一时桌上肃静,恰这时云秀穿堂进来,微笑道:“世上就没见过这么调皮的孩子,那性气还是随你们罗家人。”凌老太气得咬牙切齿,恨不得一拳打死她。罗婶子气得脸灰溜溜,饭也吃不下,起身退席。
饭后,罗家婶子拉着凌老太的手又说了一回话,临走时说:“凌主任,赵本逵还要你照望他,我先走了。”
凌老太两手叠在罗婶子手上,含着热泪说道:“空慢唎啊,来一趟没好生招呼你,不要见责,赵本逵在这,你放心,有我在,不得让他挨打。”
秋月姊弟游戏被捉拿
到了九月,云秀脸颧骨还是紫黑,眼窝里仍有麻子斑点,除了早晚田里土里忙,她照样骑车去瓷厂上班。
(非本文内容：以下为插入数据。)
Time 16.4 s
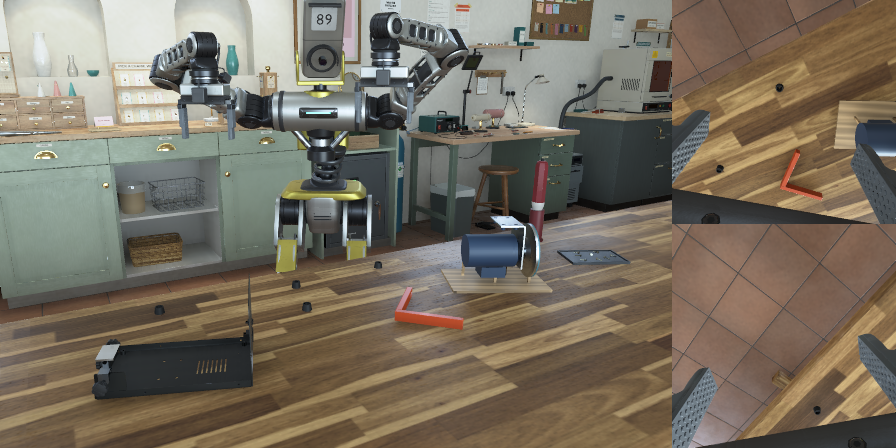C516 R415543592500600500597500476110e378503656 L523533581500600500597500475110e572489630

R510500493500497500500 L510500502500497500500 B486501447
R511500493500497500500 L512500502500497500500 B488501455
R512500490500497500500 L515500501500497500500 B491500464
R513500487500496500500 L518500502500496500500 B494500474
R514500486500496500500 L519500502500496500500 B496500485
这日正午十二点,云秀从工厂回来,只见大门口左右两边整齐排列着六个方凳,左边是凌老太,赵书记,右边是孩子们。他们在门口享着凉风闲聊,老狗和老猫也趴在地上伸着懒腰。
当云秀的单车叮叮当当爬上坡时,没人正眼看她一眼,但饥肠辘辘的肚子使他们欢迎她,他们期待熟食快些端上桌。云秀看着气不打一处,一群人单指望她一个人,当单车推到他们身边时,心中的怒火使她不断敲响车铃,让铃声敲醒这些懒惰的灵魂吧。
然而云秀备完菜并不急,先将花池的蓄水注满两桶,肩挑扁担,手里还夹着一个小篮。路过他们中间时,愤怒的绿水从桶里溢出来,顿时将她们打散,一个个起身望着她摇晃的身体发怒呆。